Kapitan had tremendous vision to undertake difficult enterprises, the fruits of which people enjoy to this day. ABS-CBN is one such undertaking. He constantly pursued these with total dedication, with constancy of effort and faith. And, yes, his great prudence tempered his zeal, the energy and constancy with which he started and pursued these difficult enterprises.

I would like to think his prudence is the care with which he led his colleagues. His care and compassion are legendary, as evidenced by the stories of him going to the desks of his colleagues during Christmas time to personally hand them his gift. His prudence was the love he had for our people and country, a love that guided him to pursue and bring to completion his work that would benefit our people and country.

Loaves and fish

Let me now talk about the Gospel we chose for today’s Mass, the Multiplication of the Loaves and Fish in the Gospel of John. In a seminar I attended in 1994 with James and Evelyn Whitehead, they used this Gospel passage to talk about abundance in scarcity.

It shows us two principles: the Philip Principle, which only saw the problem and considered it an impossibility to address, and the Andrew Principle, which took the young lad with the five loaves and two fish that made the miracle possible.

It reminds us that often, we need to bring the little that we have for the miracle to take place. It makes us realize that we can either be a Philip or an Andrew. We are either part of the problem or part of the solution.
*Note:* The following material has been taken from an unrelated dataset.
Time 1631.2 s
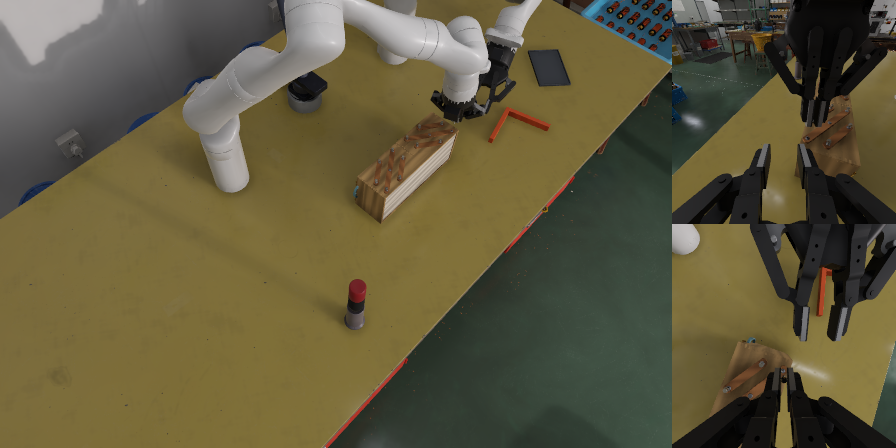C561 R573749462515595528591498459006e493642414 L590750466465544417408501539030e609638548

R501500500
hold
This passage is also reminiscent of the four glorious days of Edsa People Power in 1986, where everyone brought the little that they had to the altar of Edsa, and because of this the miracle took place.

Like Kapitan, we are now called to undertake the extraordinarily difficult task with great energy, the task to keep alive the spirit of Edsa and animate the day-to-day life of our country and people with this spirit.

I refuse to believe that the spirit of Edsa is dead. It remains an extraordinarily difficult task, yes, but such a task beckons us to exert great energy to make this spirit as the animating principle in the daily life of our people and country.

Edsa is not a once-and-for-all event, but a grace to be lived out with great constancy in pursuing the unfulfilled hopes and dreams of our people. It is our love, like Kapitan’s, for our people and country that will give us the prudence to bring this unfulfilled task to completion.

Today, we pray for Kapitan, as we remember his 12th death anniversary. But I think we also pray to him, so that like him, and like Andrew and the young lad, we may bring the little that we have to the enterprise and allow the miracle to take place—the miracle of men and women undertaking the task to work for the freedom of our people and country with great energy, to pursue this task with great constancy in the day-to-day, and to bring it to completion with great prudence and great love.

Postscript

In front of the Church of the Gesu inside Ateneo de Manila is the statue of the Sacred Heart. This statue used to stand at the highest point of the campus, on the same knoll where the Gesu is now.  Before the Gesu was built, many generations of Ateneans in the college would go to this knoll and sit at the foot of the statue to watch the sunset,  nurturing their dreams, at times nursing a broken heart or a wounded spirit, or simply sharing love or friendship in quiet solitude, seated in front of the Sacred Heart.

On the pedestal of the Sacred Heart statue is inscribed part of the passage from this Sunday’s Gospel: “Come to me, all you who labor and are burdened, and I will give you rest. Take my yoke upon you and learn from me for I am meek and humble of heart; you will find rest for yourselves. For my yoke is easy, and my burden light.”

We need moments, places, words and symbols like this to remind us of the invitation to “come to me,” that we may renew our inspiration to work with great energy, great constancy, great prudence, and with the great soul and great love that won for us—yesterday, today and forever—the freedom from all that bind and burden us.